I’m more of an Anne Rice vampire girl.
Comment by Melissa 9 November 2009 @ 7:26 pmOh – but isn’t it just 10 times worse when they don’t just recommend it, but buy it for you as a gift! Especially when you’ve already taken it out of the library (on their recommendation)and thought it was a load of tosh.
Comment by Kezmoo 12 November 2009 @ 6:50 amIt’s why all my friends know that that if they want to recommend something to me, they have to give me a much better reason than “because I liked it”. If they can make a comparison to another author or book that I’m familiar with. But they also know that when they ask “What did you think?” that I will be brutally honest with my opinions, and critiques!

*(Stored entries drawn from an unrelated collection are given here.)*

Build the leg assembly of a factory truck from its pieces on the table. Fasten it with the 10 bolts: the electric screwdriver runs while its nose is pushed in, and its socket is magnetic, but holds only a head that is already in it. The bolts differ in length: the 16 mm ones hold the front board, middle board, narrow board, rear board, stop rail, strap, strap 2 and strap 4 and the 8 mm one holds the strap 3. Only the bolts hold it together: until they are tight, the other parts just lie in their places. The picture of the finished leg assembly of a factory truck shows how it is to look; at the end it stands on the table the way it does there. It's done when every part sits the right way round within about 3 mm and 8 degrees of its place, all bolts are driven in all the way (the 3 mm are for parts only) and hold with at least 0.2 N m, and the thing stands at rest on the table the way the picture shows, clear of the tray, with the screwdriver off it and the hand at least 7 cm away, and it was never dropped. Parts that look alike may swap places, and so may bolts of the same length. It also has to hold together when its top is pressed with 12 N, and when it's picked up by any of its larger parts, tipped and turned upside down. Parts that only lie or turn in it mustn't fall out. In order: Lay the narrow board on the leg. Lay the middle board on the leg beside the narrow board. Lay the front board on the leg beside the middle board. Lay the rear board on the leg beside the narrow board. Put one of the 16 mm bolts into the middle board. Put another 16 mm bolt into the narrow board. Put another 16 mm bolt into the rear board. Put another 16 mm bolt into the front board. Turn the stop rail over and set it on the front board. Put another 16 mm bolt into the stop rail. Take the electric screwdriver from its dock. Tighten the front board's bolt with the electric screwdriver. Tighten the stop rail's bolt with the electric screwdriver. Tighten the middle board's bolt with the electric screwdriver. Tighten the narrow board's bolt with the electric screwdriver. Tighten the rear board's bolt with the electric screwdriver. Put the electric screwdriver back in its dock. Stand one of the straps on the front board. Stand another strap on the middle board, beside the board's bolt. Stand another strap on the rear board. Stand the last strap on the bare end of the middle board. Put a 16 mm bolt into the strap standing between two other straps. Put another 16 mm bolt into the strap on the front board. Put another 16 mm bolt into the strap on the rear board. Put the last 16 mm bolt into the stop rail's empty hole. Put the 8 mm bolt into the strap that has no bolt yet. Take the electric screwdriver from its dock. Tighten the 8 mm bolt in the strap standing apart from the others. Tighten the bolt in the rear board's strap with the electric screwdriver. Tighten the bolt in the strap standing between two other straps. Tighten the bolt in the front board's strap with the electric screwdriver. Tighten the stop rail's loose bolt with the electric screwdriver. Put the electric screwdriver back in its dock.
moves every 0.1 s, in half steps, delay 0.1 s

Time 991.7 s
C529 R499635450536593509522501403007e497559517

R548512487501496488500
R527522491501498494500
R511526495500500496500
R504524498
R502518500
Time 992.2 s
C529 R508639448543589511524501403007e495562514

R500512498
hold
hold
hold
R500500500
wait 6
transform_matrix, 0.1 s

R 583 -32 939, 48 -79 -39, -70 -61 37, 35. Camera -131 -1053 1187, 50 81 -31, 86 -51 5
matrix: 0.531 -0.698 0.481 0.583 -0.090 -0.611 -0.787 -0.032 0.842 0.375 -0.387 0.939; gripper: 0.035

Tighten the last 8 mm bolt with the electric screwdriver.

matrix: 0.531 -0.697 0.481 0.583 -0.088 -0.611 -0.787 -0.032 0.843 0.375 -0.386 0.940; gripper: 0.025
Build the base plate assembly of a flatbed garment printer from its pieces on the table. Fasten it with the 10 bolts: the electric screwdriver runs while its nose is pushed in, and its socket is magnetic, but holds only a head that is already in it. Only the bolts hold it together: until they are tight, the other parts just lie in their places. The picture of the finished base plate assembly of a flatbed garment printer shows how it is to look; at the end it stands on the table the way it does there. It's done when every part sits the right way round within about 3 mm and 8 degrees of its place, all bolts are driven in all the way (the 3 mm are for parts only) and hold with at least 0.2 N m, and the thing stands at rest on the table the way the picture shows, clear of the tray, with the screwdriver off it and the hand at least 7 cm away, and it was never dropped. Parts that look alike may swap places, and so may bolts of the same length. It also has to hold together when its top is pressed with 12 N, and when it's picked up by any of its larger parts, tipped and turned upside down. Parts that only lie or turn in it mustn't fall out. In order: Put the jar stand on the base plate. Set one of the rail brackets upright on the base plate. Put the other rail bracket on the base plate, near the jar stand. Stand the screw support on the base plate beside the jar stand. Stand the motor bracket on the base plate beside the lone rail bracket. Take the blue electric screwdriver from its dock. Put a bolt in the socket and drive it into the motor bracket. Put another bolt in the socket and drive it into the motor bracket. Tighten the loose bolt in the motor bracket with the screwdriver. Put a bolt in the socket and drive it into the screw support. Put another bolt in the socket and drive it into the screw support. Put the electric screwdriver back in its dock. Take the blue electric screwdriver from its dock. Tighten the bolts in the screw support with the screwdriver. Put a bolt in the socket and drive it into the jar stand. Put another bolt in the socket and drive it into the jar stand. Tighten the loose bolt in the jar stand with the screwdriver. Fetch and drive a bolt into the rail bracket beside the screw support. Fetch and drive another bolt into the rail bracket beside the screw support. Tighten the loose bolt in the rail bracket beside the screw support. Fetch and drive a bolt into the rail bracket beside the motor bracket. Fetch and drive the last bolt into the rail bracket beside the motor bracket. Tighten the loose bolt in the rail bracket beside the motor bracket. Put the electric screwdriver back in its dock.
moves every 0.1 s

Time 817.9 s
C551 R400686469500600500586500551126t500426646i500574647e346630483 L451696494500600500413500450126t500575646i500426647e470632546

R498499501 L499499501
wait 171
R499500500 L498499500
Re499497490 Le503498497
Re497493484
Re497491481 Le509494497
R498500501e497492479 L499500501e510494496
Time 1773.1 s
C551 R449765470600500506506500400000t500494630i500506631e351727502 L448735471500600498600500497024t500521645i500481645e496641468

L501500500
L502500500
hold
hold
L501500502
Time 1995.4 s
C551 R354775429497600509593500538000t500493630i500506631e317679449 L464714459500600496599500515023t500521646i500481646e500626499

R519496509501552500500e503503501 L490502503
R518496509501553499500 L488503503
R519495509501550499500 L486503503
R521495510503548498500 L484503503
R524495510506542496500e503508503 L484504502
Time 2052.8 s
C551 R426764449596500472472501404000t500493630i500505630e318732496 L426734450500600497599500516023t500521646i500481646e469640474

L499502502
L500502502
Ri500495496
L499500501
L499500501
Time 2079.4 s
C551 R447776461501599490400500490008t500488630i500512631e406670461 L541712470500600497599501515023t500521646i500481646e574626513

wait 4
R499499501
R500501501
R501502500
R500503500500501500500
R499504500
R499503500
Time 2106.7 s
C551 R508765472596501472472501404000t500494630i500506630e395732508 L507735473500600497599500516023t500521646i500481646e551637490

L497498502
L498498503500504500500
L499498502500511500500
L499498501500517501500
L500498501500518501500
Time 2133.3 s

That is to say – I tell them WHY I did or didn’t like it. Sometimes it’s nothing more than the writer’s individual style – I love Tolkien’s stories, but I HATE his writing, for example. I recommended Pratchett to a friend who had loved a TV adaptation of one of his books, but she just couldn’t get past the first few pages.
I tend these days to only accept a recommendation if it comes with a copy to borrow – I don’t mind giving it a try if it’s just a bit of time, but I’m not going to make an effort to go buy it or borrow it from the library when I’ve already got wish-list items waiting for me on their shelves!